Treatment of patients with heart failure and reduced left ventricular ejection fraction (HFrEF) aims to reduce mortality, prevent rehospitalizations due to heart failure (HF) exacerbation, and improve the clinical status, functional capacity, and quality of life. All these goals were achieved in the DAPA-HF trial. In this trial, the reduction in the primary outcome, defined as a composite of worsening of HF or cardiovascular death, was achieved in patients receiving dapagliflozin [hazard ratio (HR) 0.74; 95% confidence interval (CI) 0.65–0.85; p < 0.001) as compared with placebo. In addition, the beneficial effect of dapagliflozin on the primary outcome was generally consistent across prespecified subgroups regardless of baseline treatment, diagnosis of diabetes, or left ventricular ejection fraction (LVEF).
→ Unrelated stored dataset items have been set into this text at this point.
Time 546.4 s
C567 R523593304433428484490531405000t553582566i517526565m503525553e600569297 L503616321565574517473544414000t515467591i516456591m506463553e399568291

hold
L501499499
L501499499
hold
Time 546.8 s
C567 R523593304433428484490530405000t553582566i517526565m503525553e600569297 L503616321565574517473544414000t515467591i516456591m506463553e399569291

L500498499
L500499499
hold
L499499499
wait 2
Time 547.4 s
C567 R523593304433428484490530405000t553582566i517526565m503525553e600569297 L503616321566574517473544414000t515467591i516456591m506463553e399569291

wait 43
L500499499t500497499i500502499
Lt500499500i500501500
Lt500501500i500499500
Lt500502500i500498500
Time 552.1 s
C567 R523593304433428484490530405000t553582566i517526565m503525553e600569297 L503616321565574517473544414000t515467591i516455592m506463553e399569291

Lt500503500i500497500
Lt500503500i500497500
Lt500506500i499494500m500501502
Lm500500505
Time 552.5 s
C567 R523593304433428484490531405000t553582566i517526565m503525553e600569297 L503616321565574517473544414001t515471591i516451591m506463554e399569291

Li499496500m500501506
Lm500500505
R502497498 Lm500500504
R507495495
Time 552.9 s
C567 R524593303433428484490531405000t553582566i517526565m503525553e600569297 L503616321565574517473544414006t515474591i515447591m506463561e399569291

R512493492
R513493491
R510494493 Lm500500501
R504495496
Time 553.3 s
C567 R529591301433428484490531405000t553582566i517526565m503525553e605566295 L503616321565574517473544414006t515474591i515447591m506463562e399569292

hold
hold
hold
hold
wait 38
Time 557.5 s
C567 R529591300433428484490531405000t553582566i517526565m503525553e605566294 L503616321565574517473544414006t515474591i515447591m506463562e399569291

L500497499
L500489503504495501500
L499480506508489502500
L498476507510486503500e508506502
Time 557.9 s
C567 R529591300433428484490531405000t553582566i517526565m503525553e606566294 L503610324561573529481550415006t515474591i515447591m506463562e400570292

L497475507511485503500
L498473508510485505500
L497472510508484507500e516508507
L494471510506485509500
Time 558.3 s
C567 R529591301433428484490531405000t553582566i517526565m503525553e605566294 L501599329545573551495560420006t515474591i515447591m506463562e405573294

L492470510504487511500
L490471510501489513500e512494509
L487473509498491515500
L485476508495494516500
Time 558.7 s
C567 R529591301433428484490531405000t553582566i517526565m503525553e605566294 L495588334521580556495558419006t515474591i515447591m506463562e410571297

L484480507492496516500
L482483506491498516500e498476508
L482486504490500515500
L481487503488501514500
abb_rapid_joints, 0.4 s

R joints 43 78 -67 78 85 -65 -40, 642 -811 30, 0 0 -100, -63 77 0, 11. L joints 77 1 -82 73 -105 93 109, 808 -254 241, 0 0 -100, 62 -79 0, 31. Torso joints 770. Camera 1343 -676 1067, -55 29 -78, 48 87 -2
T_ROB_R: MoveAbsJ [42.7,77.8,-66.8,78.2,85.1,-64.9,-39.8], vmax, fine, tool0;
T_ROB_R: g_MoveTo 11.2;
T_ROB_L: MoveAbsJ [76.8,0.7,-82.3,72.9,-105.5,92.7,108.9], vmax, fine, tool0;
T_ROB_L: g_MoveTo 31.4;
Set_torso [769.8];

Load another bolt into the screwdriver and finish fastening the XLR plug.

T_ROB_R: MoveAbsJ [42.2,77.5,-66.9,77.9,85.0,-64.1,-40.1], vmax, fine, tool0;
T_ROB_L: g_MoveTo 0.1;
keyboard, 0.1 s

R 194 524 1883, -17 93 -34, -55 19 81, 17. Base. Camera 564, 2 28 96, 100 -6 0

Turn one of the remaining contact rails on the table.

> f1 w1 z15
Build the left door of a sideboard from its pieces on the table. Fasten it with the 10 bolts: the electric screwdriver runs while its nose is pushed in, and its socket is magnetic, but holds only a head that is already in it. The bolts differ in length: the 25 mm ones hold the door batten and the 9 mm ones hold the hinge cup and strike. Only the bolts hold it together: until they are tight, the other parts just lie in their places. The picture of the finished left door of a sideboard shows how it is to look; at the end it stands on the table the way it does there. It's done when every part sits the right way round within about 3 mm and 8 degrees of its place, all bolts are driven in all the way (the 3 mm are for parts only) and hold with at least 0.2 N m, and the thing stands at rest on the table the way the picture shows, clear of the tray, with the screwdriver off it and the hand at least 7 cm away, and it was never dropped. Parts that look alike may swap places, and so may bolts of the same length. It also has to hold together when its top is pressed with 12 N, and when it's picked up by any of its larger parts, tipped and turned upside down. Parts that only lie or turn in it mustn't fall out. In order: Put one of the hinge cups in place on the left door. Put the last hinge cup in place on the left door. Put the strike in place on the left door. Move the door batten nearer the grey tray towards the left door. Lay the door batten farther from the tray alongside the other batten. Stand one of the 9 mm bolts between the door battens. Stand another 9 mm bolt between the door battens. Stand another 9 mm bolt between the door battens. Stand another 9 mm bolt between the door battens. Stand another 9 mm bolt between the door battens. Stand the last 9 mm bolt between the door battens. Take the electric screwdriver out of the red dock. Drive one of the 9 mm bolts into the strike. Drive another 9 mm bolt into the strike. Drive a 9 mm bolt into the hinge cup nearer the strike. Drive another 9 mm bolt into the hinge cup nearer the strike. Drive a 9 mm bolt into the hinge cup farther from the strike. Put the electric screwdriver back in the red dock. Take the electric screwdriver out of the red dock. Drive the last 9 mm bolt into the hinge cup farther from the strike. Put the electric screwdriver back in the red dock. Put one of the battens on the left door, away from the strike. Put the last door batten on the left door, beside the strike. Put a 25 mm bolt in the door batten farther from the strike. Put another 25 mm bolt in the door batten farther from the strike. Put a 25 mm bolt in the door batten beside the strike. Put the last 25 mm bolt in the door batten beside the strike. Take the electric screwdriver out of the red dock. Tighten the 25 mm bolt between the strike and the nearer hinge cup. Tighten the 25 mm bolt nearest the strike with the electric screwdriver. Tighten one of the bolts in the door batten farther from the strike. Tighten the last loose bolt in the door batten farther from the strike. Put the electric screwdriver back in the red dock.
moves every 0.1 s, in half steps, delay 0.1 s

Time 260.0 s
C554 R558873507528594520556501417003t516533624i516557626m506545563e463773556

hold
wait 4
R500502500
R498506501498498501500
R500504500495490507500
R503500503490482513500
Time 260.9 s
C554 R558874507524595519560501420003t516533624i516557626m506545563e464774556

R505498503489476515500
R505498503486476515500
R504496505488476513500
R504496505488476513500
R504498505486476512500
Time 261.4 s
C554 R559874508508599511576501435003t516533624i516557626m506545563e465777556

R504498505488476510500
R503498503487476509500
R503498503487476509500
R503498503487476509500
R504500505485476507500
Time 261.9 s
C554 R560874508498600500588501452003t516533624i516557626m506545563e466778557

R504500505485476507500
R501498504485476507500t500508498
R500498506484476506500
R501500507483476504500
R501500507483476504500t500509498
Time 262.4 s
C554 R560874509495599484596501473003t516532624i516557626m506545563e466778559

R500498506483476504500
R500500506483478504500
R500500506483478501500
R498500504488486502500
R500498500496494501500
Data from multiple countries was obtained in the CVD-REAL study. The use of different sodium-glucose co-transporter 2 (SGLT2) inhibitors, versus other glucose-lowering drugs, was associated with lower rates of hospitalization for HF (HR 0.61; 95% CI 0.51–0.73; p < 0.001) and death (HR 0.49; 95% CI 0.41–0.57; p < 0.001). These findings were confirmed in the CVD-REAL-2 study. The exceptional clinical benefits of SGLT2 inhibitors applied on top of the previously guideline recommended treatment in patients with chronic HFrEF led to fundamental changes in the recommended treatment strategy proposed in the 2016 European Society of Cardiology (ESC) guidelines for the diagnosis and treatment of acute and chronic HF. To conclude, the new treatment algorithm for HFrEF is based on the findings of many groundbreaking trials. However, it is the results of trials with SGLT2 inhibitors, applied in patients with HFrEF on top of the optimal treatment including an implantable cardioverter-defibrillator and/or cardiac resynchronization therapy, that have fundamentally changed the strategy of treatment.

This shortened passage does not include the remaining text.